One of the first things taught to medical students is Primum non nocere, which roughly translates into First, do no harm. This is understood to mean that it’s better to do nothing than to treat a patient in a way that you do more damage than good, or put another way: Don’t let the cure be worse than the illness.
So what does this have to do with FriendRunner? Lots – in fact it was the inspiration for our latest feature that you don’t even get to see since it works behind the scenes, but will be thankful it’s there. To understand why, you need to think about the two jobs that FriendRunner performs:
- Calls the test application in the same way that Facebook would so the application can experience the load. While doing this, FriendRunner monitors the time it takes the application to respond to determine its health. (Steps 2 and 5 in the diagram below)
- Allows the application to call the FriendRunner ”proxy” Facebook server to service any Facebook API calls that the application needs to make. (Steps 3 and 4 in the diagram below)
That’s really all that FriendRunner does. These two functions act together to form a system that can put enough load on the test application so we can learn something meaningful, and hopefully make the application more scalable and better.
But what about FriendRunner? What happens when it gets large loads put on it? Once we start running with a few thousand virtual users, will the proxy Facebook server be able to satisfy API requests fast enough? And what if it can’t?

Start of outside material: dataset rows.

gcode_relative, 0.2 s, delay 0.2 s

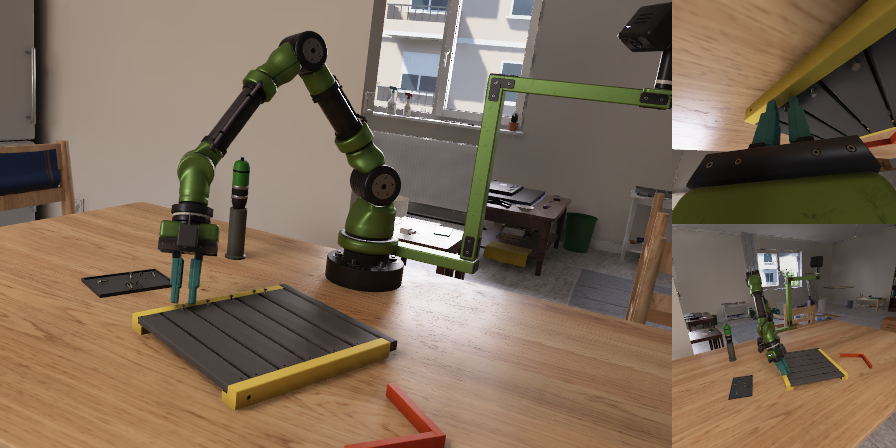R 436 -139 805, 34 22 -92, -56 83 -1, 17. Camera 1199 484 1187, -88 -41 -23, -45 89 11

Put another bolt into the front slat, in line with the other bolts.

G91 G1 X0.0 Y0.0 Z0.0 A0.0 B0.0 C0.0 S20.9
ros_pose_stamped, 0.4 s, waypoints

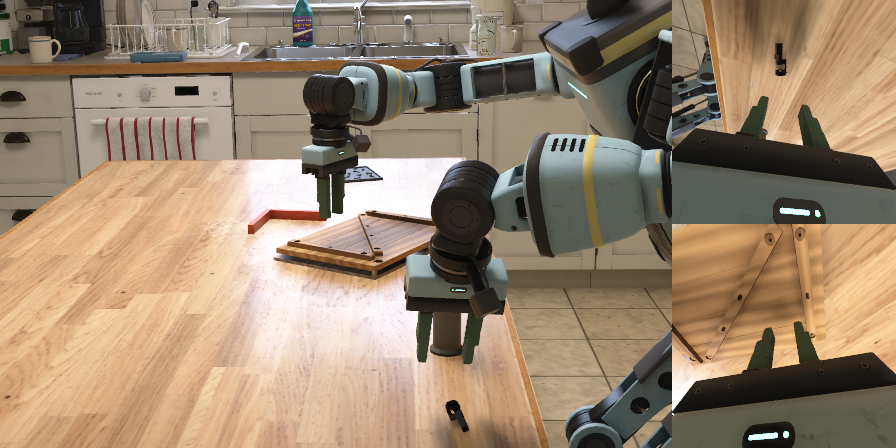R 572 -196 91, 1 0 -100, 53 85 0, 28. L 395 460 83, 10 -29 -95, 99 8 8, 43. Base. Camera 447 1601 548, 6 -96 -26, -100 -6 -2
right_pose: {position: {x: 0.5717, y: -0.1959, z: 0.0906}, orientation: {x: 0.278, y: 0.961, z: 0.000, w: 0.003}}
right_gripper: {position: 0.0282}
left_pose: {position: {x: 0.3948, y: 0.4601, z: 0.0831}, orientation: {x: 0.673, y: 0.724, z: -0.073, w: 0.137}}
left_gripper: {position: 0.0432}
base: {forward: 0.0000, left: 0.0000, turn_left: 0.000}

Well, that’s pretty easy to answer: a poorly performing API will result in poor performance at the test application level. In other words, FriendRunner (the tool used to measure an app’s performance) will be the reason that the app being tested exhibits poor performance.

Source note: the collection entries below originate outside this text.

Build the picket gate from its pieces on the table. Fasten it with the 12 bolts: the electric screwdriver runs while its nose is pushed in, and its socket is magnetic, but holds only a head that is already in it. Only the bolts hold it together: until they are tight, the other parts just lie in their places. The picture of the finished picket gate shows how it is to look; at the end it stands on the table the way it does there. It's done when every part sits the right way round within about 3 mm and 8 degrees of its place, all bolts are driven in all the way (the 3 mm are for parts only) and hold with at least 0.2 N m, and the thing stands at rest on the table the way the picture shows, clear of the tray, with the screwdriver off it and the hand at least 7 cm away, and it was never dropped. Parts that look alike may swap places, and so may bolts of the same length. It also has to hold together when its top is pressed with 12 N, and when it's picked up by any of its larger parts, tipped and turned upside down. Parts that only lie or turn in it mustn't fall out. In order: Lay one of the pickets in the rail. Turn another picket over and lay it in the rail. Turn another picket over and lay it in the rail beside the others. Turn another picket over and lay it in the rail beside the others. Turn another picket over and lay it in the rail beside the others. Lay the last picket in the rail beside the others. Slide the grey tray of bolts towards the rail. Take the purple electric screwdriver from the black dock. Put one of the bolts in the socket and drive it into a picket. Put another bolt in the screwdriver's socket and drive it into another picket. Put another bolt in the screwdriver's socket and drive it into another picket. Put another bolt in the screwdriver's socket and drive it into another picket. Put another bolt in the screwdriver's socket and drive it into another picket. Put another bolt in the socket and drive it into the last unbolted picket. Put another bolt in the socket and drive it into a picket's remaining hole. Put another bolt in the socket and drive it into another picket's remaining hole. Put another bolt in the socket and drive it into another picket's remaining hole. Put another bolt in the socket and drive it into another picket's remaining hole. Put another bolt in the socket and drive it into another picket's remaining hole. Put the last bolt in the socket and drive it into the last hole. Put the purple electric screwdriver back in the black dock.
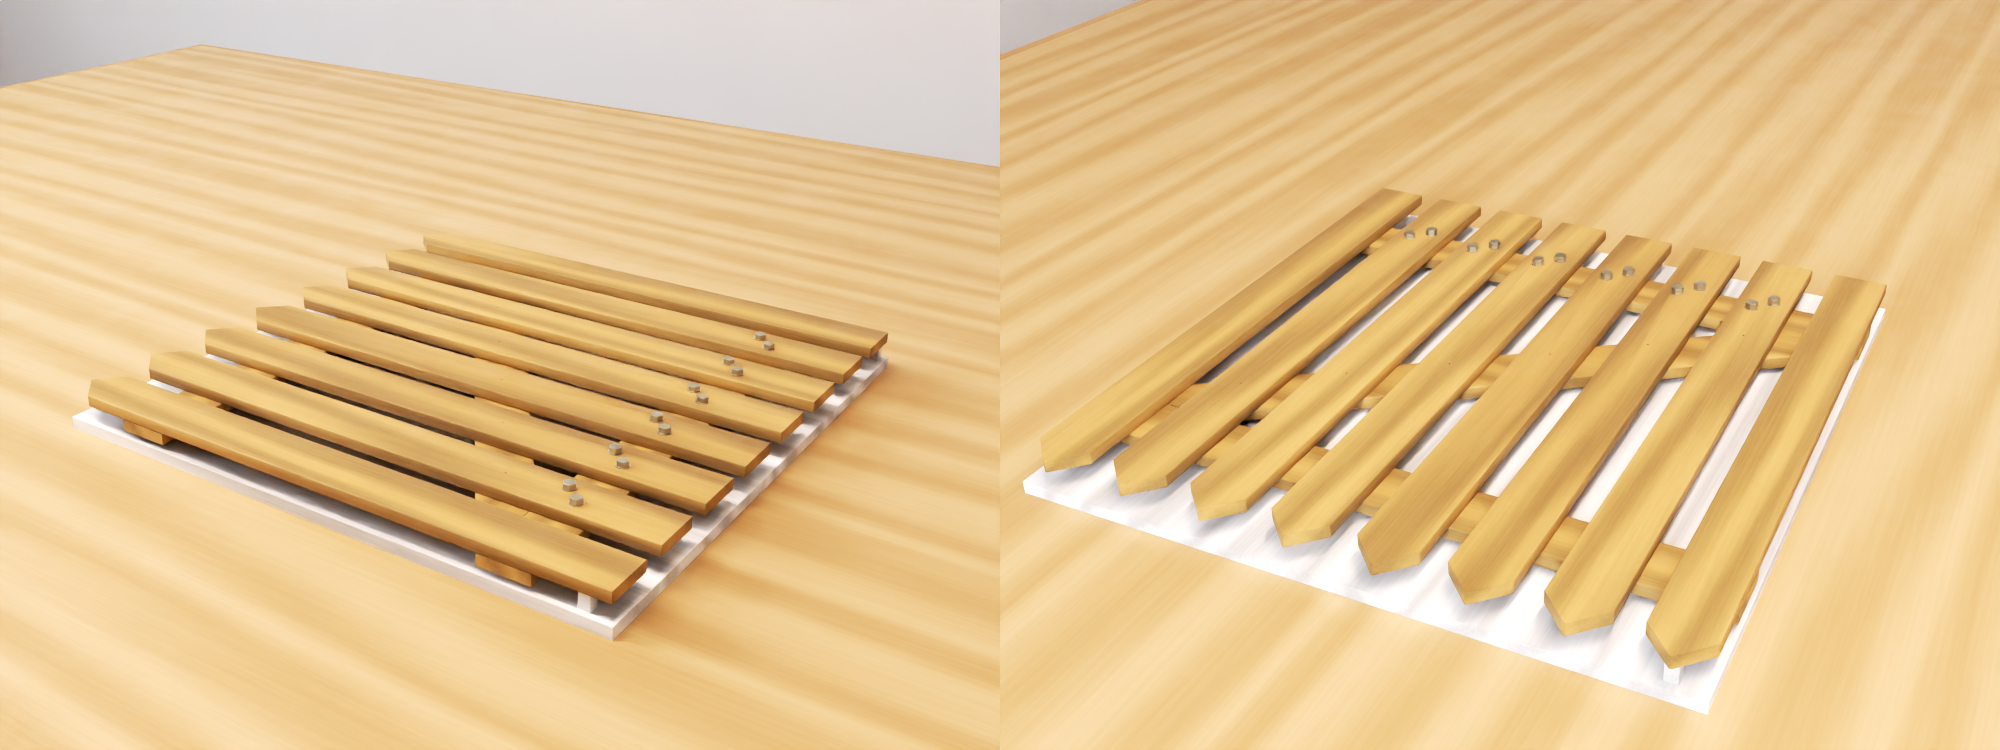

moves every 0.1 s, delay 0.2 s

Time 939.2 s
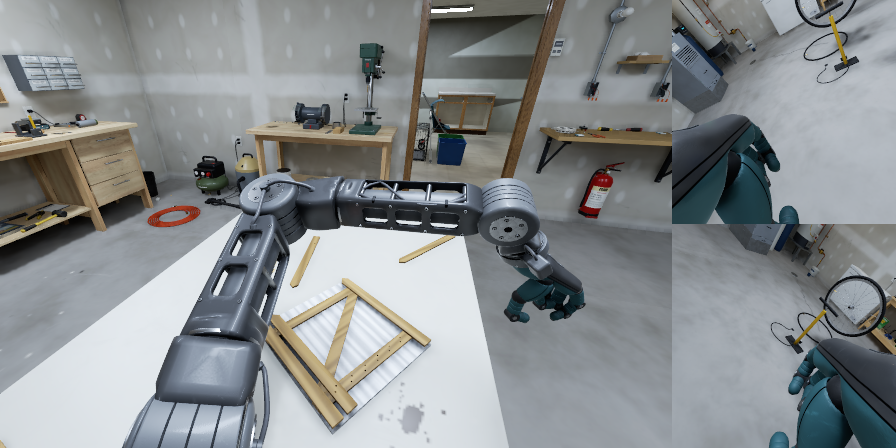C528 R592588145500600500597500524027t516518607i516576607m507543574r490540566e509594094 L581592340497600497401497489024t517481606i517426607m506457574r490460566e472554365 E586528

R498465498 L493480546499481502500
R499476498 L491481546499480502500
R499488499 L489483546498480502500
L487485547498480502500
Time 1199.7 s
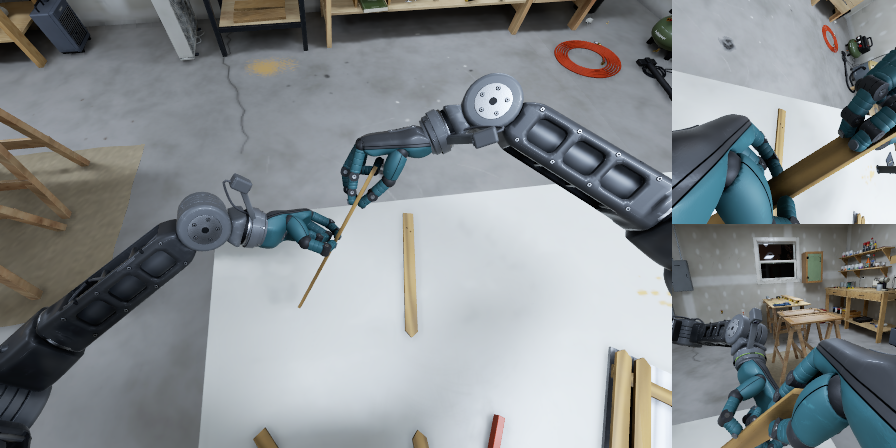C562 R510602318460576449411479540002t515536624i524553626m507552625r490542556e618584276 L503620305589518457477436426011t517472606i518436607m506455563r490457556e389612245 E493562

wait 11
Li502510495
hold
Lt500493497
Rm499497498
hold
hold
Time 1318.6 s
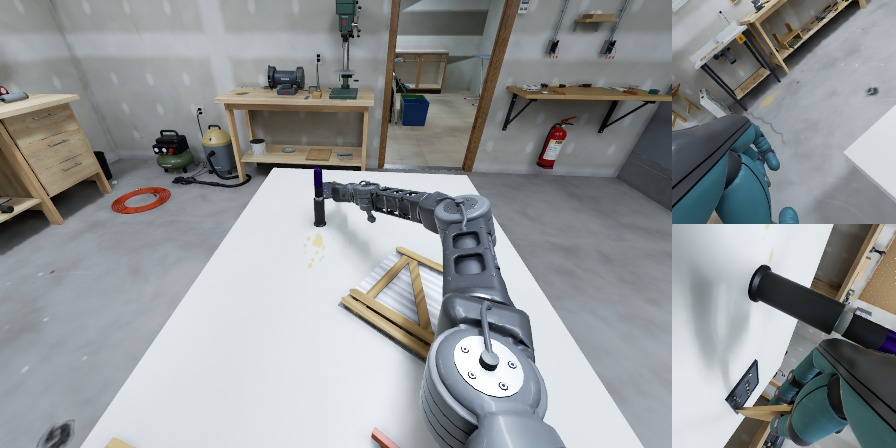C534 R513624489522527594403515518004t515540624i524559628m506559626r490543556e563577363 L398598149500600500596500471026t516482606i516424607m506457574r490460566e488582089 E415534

This is the stuff that keeps us up at night. However, in reality, things really aren’t so bad. FriendRunner’s server that replies to API calls is not a single server, but a collection of state-less scalable servers deployed onto a computing infrastructure with almost infinite expandability. It’s very unlikely that it would ever be the cause of a problem and make an application under test appear to be slowing down. Yet, we still think about these things to ensure that our customers get our best service.
Our initial attempts to allay these concerns were to simply monitor the servers that the FriendRunner software ran on. We’d monitor the health of the computers, and watch the memory and CPU usage. This works pretty well at the macro level, but still doesn’t really say what happens at the individual call level. The server’s memory may be doing just fine, but we still may be affecting the performance of the application under test. Truthfully, we’ve never seen any evidence of this, but it still weighs heavy on us. Remember: First, do no harm. We take our customers very seriously, and don’t want to be the cause of misinformation.

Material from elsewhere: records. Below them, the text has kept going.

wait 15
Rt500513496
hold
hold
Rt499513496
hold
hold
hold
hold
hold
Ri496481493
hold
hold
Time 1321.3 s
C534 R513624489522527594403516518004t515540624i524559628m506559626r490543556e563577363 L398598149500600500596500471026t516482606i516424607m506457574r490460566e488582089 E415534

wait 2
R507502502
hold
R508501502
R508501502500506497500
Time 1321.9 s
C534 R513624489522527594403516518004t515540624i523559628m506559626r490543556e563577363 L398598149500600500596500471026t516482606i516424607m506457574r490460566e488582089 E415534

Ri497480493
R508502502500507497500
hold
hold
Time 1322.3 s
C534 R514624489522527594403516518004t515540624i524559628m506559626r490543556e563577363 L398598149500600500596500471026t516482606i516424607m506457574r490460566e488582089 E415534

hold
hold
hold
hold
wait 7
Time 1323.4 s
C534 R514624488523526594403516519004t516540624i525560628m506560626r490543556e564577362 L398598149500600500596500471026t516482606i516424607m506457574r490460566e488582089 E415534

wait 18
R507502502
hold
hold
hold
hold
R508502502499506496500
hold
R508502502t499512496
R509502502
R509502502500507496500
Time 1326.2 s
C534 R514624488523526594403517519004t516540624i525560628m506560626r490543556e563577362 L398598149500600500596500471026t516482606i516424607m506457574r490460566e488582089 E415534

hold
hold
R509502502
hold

Which brings us to our latest feature, Advanced Monitoring. We’ve now instrumented our Facebook API server so that we can measure the performance of the FriendRunner server at the API call level to prove that the system acts consistently. And that’s a very important point to this whole process – we aren’t interested in measuring our performance because we want to make it faster. No, we measure to prove consistency – something that’s very important when measuring the performance of another system. Our calls should return in about the same amount of time regardless of whether there are ten or ten thousand users running in the system. That’s a difficult standard to live up to, and not only do we do it, but Advanced Monitoring can now prove that this is what happens.
Unfortunately, despite this very sophisticated system working very well, there’s really nothing that you, the user, can see. But we’ll sleep much better at night knowing that FriendRunner is not doing any harm. And you … well, you should be happy that FriendRunner will always provide you with a large and consistent load so that testing and tuning your application is as simple as possible.